代码之家 › 专栏 › 技术社区 › Kade Williams

获取文件中出现字符串的第四行到最后一行

python

Kade Williams · 技术社区 · 7 年前

我正在搜索一个包含IP地址的日志文件。
日志示例:

10.1.177.198 Tue Jun 19 09:25:16 CDT 2018
10.1.160.198 Tue Jun 19 09:25:38 CDT 2018
10.1.177.198 Tue Jun 19 09:25:36 CDT 2018
10.1.160.198 Tue Jun 19 09:25:40 CDT 2018
10.1.177.198 Tue Jun 19 09:26:38 CDT 2018
10.1.177.198 Tue Jun 19 09:27:16 CDT 2018
10.1.177.198 Tue Jun 19 09:28:38 CDT 2018

我现在可以从日志的最后一行获取IP地址。我还可以搜索所有具有相同IP地址的行号。

如果日志中的最后一个IP地址在日志中列出了3次或更多次,我怎么才能得到该IP地址的第三次到最后一次出现的行号?

例如,我要获取此行的行号:

10.1.177.198 Tue Jun 19 09:26:38 CDT 2018

或者更好的是,把整行打印出来。

下面是我的代码示例:

import re

def run():

    try:
        logfile = open('read.log', 'r')

        for line in logfile:  
            x1 = line.split()[0]
            for num, line in enumerate(logfile, 0):
                if x1 in line:
                    print("Found " + x1 + " at line:", num)

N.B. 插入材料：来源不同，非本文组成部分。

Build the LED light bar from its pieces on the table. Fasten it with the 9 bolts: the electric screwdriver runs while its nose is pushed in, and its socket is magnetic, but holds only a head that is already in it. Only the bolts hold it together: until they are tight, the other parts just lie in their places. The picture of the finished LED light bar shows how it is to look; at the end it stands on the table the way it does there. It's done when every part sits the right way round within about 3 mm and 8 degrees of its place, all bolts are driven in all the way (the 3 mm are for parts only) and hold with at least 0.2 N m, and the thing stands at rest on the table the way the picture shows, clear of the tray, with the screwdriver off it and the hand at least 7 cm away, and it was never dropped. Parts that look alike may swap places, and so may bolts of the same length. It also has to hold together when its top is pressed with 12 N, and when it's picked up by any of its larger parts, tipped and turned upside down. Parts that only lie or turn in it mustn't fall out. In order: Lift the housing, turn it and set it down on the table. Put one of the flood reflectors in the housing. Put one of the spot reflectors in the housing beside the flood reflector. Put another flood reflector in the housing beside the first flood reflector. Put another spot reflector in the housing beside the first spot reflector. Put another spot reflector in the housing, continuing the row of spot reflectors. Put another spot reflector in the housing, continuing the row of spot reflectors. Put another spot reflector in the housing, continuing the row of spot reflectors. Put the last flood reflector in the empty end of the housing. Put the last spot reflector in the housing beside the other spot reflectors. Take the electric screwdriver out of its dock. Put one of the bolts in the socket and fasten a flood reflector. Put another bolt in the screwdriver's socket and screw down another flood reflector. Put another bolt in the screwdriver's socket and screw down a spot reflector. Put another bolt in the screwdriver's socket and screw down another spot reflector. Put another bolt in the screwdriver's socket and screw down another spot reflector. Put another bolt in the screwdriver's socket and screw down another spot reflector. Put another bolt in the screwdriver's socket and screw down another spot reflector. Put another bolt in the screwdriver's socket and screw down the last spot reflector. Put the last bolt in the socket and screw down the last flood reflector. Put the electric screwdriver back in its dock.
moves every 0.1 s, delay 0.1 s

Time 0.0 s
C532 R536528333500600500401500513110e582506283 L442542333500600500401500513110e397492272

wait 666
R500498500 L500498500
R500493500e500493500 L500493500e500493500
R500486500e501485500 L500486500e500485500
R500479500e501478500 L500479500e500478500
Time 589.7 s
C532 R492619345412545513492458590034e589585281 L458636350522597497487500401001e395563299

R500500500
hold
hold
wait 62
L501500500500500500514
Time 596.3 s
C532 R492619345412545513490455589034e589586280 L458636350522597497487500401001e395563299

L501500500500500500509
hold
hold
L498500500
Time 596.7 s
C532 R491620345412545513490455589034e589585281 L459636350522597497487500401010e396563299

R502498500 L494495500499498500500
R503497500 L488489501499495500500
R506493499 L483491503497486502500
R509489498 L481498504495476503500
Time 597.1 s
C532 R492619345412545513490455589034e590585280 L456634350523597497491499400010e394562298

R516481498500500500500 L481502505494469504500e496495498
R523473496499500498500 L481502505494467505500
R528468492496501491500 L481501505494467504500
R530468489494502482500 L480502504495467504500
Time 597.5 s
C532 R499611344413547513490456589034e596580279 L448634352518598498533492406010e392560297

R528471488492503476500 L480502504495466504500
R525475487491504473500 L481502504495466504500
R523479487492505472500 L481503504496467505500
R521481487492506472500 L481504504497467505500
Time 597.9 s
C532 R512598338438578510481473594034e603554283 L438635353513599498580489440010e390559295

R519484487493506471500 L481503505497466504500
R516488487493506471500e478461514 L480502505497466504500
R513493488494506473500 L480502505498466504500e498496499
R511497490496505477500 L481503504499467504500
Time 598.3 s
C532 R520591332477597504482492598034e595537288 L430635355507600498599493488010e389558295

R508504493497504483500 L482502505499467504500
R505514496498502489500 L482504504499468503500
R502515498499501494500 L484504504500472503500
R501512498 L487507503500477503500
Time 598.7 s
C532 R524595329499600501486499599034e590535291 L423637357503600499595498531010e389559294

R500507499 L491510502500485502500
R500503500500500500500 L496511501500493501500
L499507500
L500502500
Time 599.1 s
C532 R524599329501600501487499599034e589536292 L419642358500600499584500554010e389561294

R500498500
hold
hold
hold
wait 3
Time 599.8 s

        print ('Last Line: ' + x1)

        logfile.close
    except OSError as e:
        print (e)

run()

我列出了发生特定IP地址的所有行号。

print("Found " + x1 + " at line:", num)

我想打印一行,其中“num”是行号列表中倒数第三个行号。

我的总体目标是从日志文件的最后一行获取IP地址。然后检查它是否已经被列出超过3次。如果有的话,我想找到地址的第三个到最后一个列表并得到行号(或者只打印该行中列出的地址和日期)

3 回复 | 直到 7 年前

Venkata Gogu 7 年前

跟踪所有事件并打印最后一个事件中的第三个事件。可以通过使用来优化 heapq .

def run():
    try:
        logfile = open('log.txt', 'r')

        ip_address_line_number = dict()
        for index,line in enumerate(logfile,1):  
            x1 = line.split()[0]
            log_time = line.split()[4]
            if x1 in ip_address_line_number : 
                ip_address_line_number[x1].append((index,log_time))
            else:
                ip_address_line_number[x1] = [(index,log_time)]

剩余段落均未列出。